Association of Clinical Research Professionals (ACRP)
ACRP is the primary resource for clinical research professionals in the pharmaceutical, biotechnology and medical device industries, and those in hospital, academic medical centers and physician office settings. ACRP was founded in 1976 to address the distinct educational and networking needs of research nurses and others who supported the work of clinical investigations. With its own professional society came the recognition of a new distinctive profession — that of the clinical researcher. More than 30 years later, ACRP is a global association comprised of more than 20,000 individuals in over 60 countries dedicated to clinical research and development. ACRP is headquartered in Alexandria, Virginia-USA, with an additional office in Windsor, U.K.

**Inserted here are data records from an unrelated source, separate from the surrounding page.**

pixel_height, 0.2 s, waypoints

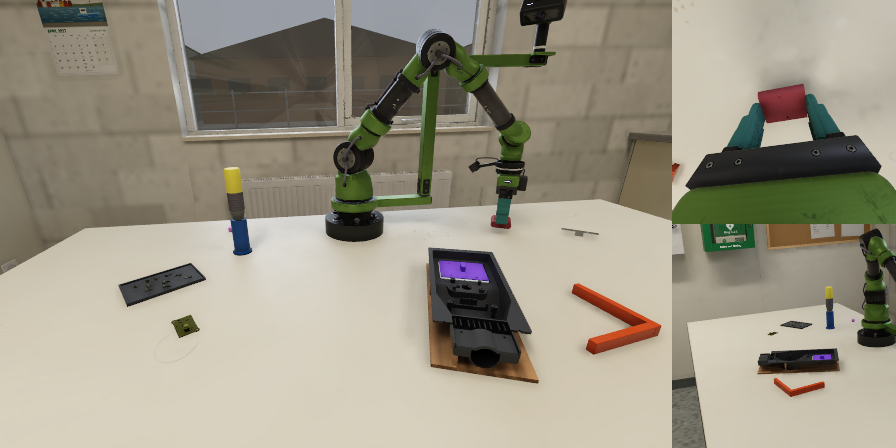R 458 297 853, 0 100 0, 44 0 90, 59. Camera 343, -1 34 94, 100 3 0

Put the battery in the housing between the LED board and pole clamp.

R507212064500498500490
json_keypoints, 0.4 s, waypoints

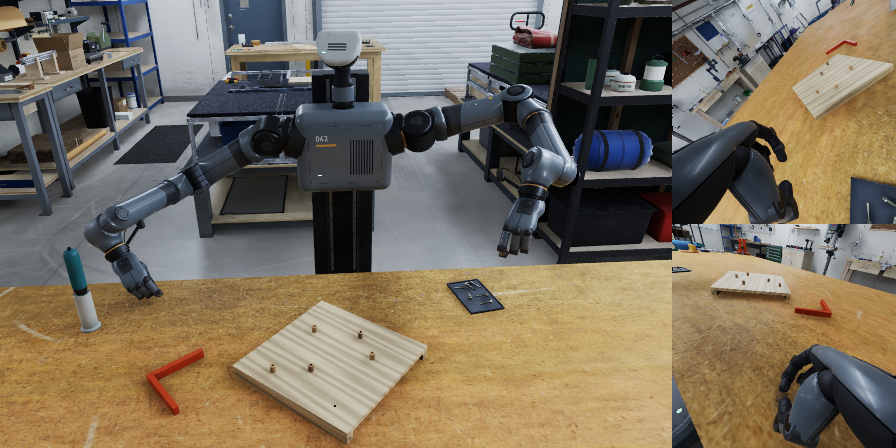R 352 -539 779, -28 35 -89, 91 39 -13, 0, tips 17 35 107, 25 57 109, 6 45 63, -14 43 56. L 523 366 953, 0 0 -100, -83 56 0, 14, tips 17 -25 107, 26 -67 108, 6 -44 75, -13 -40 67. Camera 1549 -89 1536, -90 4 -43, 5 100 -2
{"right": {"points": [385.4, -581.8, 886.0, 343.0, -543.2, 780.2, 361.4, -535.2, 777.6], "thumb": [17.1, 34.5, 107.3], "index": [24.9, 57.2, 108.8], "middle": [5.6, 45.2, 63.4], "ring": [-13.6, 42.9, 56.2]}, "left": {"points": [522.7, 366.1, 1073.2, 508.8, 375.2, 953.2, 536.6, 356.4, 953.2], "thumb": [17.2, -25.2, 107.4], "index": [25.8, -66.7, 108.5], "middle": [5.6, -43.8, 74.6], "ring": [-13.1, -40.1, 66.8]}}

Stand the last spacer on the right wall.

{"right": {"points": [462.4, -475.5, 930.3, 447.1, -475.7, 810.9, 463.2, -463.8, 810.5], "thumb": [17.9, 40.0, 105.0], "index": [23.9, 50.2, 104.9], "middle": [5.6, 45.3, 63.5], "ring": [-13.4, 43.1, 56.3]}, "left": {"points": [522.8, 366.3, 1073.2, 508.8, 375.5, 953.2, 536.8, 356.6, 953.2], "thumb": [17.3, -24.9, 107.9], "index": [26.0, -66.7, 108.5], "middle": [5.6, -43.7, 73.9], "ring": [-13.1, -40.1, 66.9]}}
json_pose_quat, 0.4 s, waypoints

Society for Clinical Data Management
The Society for Clinical Data Management was established in 1994 to advance the discipline of clinical data management and promote excellence and quality among clinical data managers and related professionals. SCDM has more than 2,600 members and is considered the industry leader in professional development resources.

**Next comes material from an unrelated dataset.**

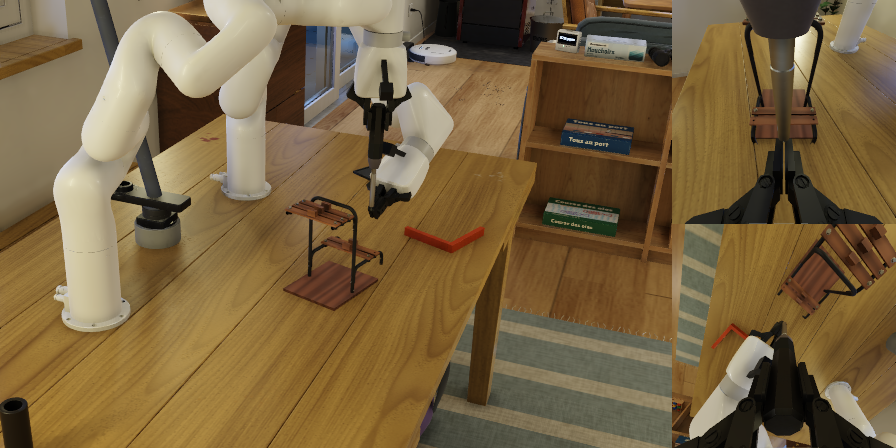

SCDM’s Certified Clinical Data Manager (CCDM®) program sets the standard for quality in clinical research labs across the United States and around the world. . SCDM’s Good Clinical Data Management Practices (GCDMP) program establishes best practices for all facets of clinical data management and is the resource of choice for CDM professionals.
Association for Clinical Data Management (ACDM)
The Association for Clinical Data Management (ACDM) was founded in 1987. We have a large, diverse membership and aim to lead the development and appreciation of the essential activities of the Clinical Data Management profession.
ACDM provides explicit settings for the membership to develop standards within the profession. We also seek to enhance the individual skills, knowledge and professional development of our members. The intent is to equip them to participate more effectively in the mainstream of drug development.
ACDM is an independent, nonprofit making organization with an international perspective.
Indian Society for Clinical Research(ISCR)
Indian Society for Clinical Research is an association of clinical research professionals registered under the Societies Registration Act (1860) India. The Society brings together all those who are engaged in clinical research activities in India and provides a forum for exchange of information and learning. ISCR aims to build awareness of clinical research as a specialty in India and to facilitate its growth in the country while helping to evolve the highest standards of quality and ethics.
Association of Contract Research Organizations (ACRO)-India
ACRO (India) was founded and registered in India in February 2005. The Association has been formed under the aegis of Confederation of Indian Industries (CII) for putting all CRO's operating in India on one common platform will be used to promote quality research, uphold ethics, share best practices, promote synergies amongst member, to deliberate and action on common concerns, especially with regard to Indian regulations and industry environment.
ACRO will represent the interests of Indian CROs to regional, national and international authorities and organizations. The Association is an independent, non-profit organization with a global perspective.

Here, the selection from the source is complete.